Sin embargo, no todo es pasión balompédica en esta producción de José Luis Dibildos que comienza como si de un filme de gánsters se tratase: la entrada de Pepe, una noche lluviosa, en la trastienda de una tasca donde los parroquianos esperan ansiosos la comparecencia del hombre que lidere una misión decisiva, parece augurar algún conciliábulo con la mira puesta en derrocar al gobierno o, por lo menos, asaltar una sucursal bancaria. Pero no: José Martín Rodríguez será el responsable de una empresa de muy distinto calado: lograr que el Casamata ascienda de categoría.

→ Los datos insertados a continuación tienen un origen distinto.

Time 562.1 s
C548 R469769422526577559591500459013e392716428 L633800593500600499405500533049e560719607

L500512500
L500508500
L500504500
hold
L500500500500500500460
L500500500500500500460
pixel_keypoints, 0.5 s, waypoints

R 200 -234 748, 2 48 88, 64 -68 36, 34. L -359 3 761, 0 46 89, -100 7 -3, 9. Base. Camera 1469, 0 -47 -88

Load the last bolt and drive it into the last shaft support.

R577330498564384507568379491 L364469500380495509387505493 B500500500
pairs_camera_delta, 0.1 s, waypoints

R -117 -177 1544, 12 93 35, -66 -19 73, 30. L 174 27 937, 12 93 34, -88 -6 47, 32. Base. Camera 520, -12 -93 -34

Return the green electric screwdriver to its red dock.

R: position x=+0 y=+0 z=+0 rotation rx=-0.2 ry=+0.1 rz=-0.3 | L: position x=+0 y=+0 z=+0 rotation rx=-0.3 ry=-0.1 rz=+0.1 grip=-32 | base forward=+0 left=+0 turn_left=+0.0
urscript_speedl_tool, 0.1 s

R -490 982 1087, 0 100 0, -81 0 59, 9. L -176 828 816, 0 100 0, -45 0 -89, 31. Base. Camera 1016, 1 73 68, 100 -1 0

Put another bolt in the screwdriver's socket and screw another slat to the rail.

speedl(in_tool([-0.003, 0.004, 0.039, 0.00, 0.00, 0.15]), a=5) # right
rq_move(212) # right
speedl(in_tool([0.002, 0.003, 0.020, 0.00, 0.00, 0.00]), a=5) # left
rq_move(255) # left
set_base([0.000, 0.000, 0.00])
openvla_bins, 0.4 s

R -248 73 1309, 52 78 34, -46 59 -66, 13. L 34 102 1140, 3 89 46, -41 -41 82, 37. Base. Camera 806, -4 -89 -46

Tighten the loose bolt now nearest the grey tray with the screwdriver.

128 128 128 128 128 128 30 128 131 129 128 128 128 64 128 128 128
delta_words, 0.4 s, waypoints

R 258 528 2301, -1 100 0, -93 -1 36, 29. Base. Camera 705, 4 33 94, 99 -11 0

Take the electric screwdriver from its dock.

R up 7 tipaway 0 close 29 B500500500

Ardua tarea para la que Pepe y Paco echarán toda la carne en el asador. Sobre todo después de convencer al meapilas de Xavier (José Luis López Vázquez) para que invierta su fortuna en el equipo y así, de paso, logre enamorar a su adorada Nuri (Maruja Bustos), una de las hermanas, junto con Ana (Laura Valenzuela), de Paco. Burdo subterfugio, puesto que ni la una ni la otra, empleadas en el Instituto de belleza Lady Doris, parecen muy interesadas por el deporte rey. De hecho, Ana, prometida de Pepe, está hasta las narices de que el fútbol se interponga entre ella y su novio.
No obstante, y a pesar de haber encajado en sus inicios una abultada derrota por cero a catorce, los métodos del nuevo staff técnico enseguida darán resultado y el Casamata pasará de cerrar la clasificación a enfrentarse al cerril Cantalazo en un partido decisivo que acabará como el rosario de la aurora. Aunque antes, los jugadores habrán sido sometidos a una no menos accidentada (y furtiva) sesión de masaje en las instalaciones del Lady Doris.